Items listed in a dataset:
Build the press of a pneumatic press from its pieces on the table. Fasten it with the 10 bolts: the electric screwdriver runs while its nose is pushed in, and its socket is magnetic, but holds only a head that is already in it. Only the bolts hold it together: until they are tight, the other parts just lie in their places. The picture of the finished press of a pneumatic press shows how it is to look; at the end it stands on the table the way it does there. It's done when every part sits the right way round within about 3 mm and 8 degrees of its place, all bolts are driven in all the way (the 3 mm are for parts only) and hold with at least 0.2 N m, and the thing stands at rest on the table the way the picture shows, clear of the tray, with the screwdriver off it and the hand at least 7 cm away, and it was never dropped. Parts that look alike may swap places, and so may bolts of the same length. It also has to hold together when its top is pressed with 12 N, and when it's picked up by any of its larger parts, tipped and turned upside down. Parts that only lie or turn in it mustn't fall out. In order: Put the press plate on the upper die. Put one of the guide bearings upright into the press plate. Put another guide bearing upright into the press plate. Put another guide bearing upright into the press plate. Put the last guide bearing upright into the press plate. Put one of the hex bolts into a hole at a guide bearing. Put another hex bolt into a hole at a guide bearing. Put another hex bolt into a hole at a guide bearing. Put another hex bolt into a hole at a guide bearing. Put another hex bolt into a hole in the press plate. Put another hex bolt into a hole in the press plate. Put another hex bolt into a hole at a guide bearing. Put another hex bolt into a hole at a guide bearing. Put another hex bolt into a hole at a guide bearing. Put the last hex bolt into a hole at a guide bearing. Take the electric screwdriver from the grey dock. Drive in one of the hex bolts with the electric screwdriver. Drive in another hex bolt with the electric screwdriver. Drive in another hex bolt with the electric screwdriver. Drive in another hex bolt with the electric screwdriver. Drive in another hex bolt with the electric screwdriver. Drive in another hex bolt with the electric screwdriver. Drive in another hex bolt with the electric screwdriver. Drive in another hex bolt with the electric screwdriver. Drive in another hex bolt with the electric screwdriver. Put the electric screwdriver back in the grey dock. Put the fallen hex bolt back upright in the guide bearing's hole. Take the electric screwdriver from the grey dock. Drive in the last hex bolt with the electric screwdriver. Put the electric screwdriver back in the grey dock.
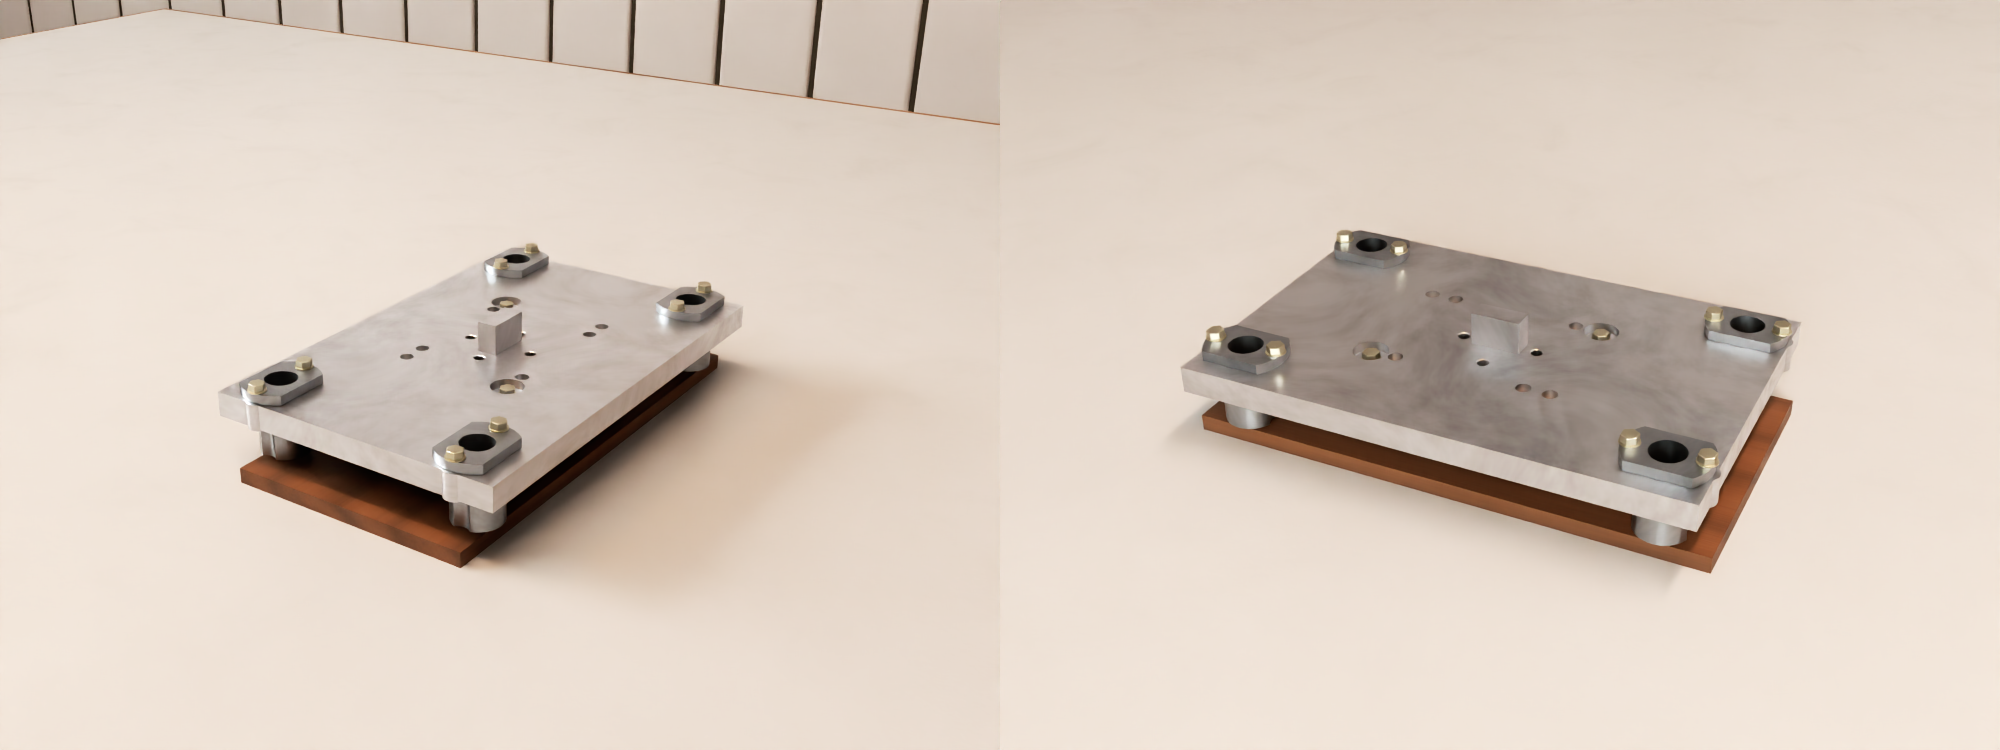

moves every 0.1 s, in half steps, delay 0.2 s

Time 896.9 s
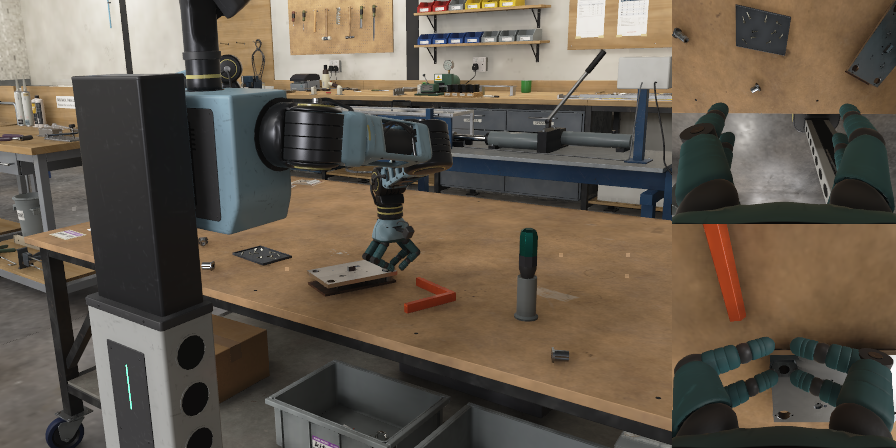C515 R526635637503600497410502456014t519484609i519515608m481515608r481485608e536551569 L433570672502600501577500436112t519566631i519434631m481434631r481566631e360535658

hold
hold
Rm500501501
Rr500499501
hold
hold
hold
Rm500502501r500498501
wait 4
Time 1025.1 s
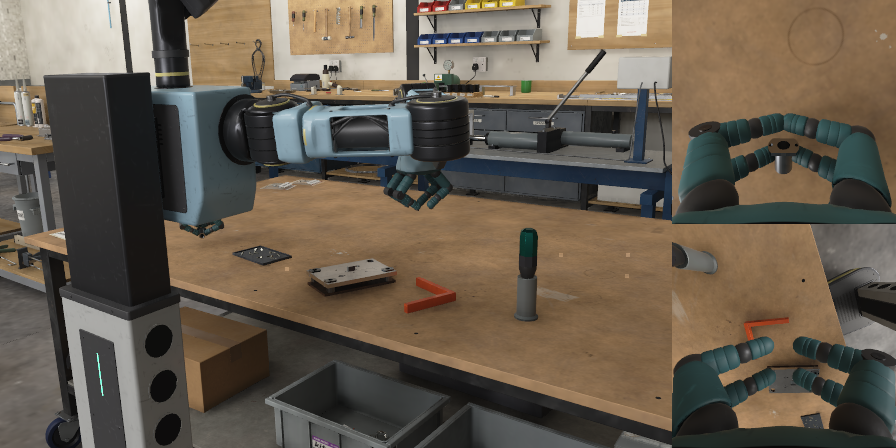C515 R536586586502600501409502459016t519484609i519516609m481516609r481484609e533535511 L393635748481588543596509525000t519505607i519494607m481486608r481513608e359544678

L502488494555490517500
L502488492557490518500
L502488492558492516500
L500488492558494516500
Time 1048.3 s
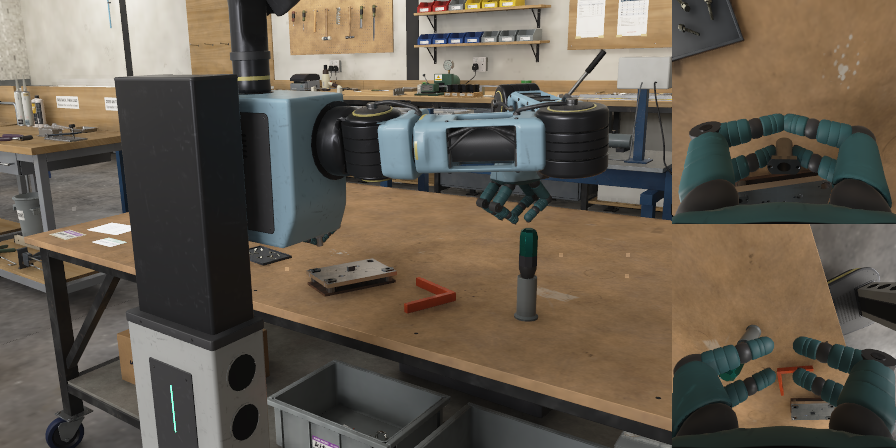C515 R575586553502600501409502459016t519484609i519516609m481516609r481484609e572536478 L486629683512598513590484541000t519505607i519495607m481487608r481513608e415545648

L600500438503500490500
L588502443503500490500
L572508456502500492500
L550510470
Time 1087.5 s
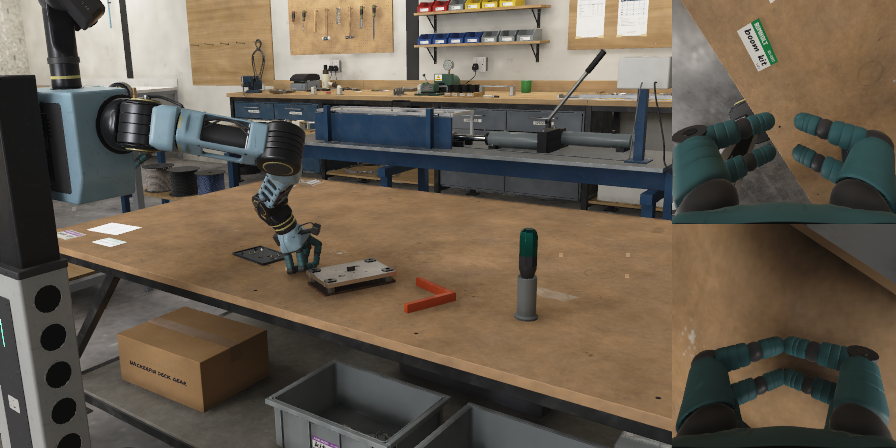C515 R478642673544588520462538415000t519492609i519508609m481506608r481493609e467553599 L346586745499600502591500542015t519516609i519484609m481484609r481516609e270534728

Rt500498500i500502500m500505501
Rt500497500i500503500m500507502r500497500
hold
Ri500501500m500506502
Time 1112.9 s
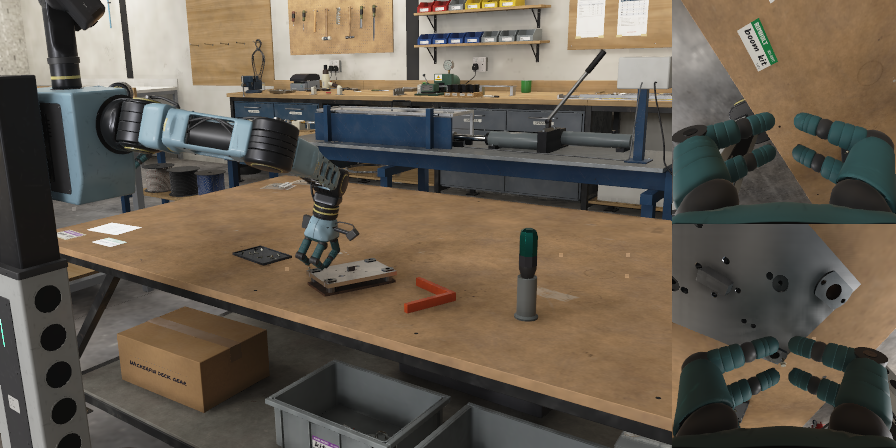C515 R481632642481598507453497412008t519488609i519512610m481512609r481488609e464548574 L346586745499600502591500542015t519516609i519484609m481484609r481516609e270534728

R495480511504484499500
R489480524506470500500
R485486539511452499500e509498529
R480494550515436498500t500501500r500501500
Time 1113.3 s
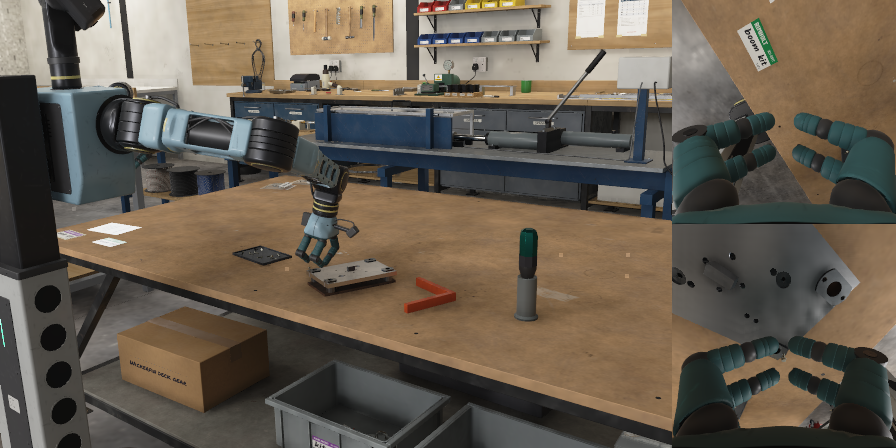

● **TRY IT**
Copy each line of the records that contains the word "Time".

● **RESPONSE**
Time 896.9 s
Time 1025.1 s
Time 1048.3 s
Time 1087.5 s
Time 1112.9 s
Time 1113.3 s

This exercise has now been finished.